Let’s visualize this dataset.

# https://scikit-learn.org/stable/auto_examples/neighbors/plot_classification.html
%matplotlib inline
import matplotlib.pyplot as plt
plt.rcParams['figure.figsize'] = [12, 4]
import warnings
warnings.filterwarnings("ignore")

# create 2d version of dataset and subsample it
X = iris_X.to_numpy()[:,:2]
x_min, x_max = X[:, 0].min() - .5, X[:, 0].max() + .5
y_min, y_max = X[:, 1].min() - .5, X[:, 1].max() + .5
xx, yy = np.meshgrid(np.arange(x_min, x_max, .02), np.arange(y_min, y_max, .02))
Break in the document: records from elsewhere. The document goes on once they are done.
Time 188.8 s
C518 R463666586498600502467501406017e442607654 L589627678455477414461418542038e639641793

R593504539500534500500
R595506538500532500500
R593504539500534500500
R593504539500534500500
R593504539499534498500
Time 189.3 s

# Plot also the training points
p1 = plt.scatter(X[:, 0], X[:, 1], c=iris_y2, s=60, cmap=plt.cm.Paired)
plt.xlabel('Petal Length')
plt.ylabel('Petal Width')
plt.legend(handles=p1.legend_elements()[0], labels=['Setosa', 'Not Setosa'], loc='lower right')
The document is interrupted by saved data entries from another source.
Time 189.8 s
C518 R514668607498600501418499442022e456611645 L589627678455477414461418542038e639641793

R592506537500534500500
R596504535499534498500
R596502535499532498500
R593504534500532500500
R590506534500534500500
<matplotlib.legend.Legend at 0x7f8311ce5550>


We can run the dual version of the SVM by importing an implementation from sklearn:

#https://scikit-learn.org/stable/auto_examples/svm/plot_separating_hyperplane.html
from sklearn import svm

# fit the model, don't regularize for illustration purposes
clf = svm.SVC(kernel='linear', C=1000) # this optimizes the dual
# clf = svm.LinearSVC() # this optimizes for the primal
clf.fit(X, iris_y2)

plt.scatter(X[:, 0], X[:, 1], c=iris_y2, s=30, cmap=plt.cm.Paired)
Z = clf.decision_function(np.c_[xx.ravel(), yy.ravel()]).reshape(xx.shape)

# plot decision boundary and margins
plt.contour(xx, yy, Z, colors='k', levels=[-1, 0, 1], alpha=0.5,
linestyles=['--', '-', '--'])
plt.scatter(clf.support_vectors_[:, 0], clf.support_vectors_[:, 1], s=100,
linewidth=1, facecolors='none', edgecolors='k')
plt.xlim([4.6, 6])
plt.ylim([2.25, 4])
plt.show()


We can see that the solid line defines the decision boundary, and the two dotted lines are the geometric margin.
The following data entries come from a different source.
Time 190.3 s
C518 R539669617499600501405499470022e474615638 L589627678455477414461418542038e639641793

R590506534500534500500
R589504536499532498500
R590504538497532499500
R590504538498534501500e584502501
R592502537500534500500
The data points that fall on the margin are the support vectors. Notice that only these vectors determine the position of the hyperplane. If we “wiggle” any of the other points, the margin remains unchanged—therefore the max-margin hyperplane also remains unchanged. However, moving the support vectors changes both the optimal margin and the optimal hyperplane.

This observation provides an intuitive explanation for the formula

$\theta^* = \sum_{i=1}^n \lambda_i y^{(i)} x^{(i)}.$

In this formula, $$\lambda_i > 0$$ only for the $$x^{(i)}$$ that are support vectors. Hence, only these $$x^{(i)}$$ influence the position of the hyperplane, which matches our earlier intuition.

## 13.3.6. Algorithm: Support Vector Machine Classification (Dual Form)#

In summary, the SVM algorithm can be succinctly defined by the following key components.

• Type: Supervised learning (binary classification)

• Model family: Linear decision boundaries.

• Objective function: Dual of SVM optimization problem.

• Optimizer: Sequential minimal optimization.

• Probabilistic interpretation: No simple interpretation!

In the next lecture, we will combine dual SVMs with a new idea called kernels, which enable them to handle a very large number of features (and even an infinite number of features) without any additional computational cost.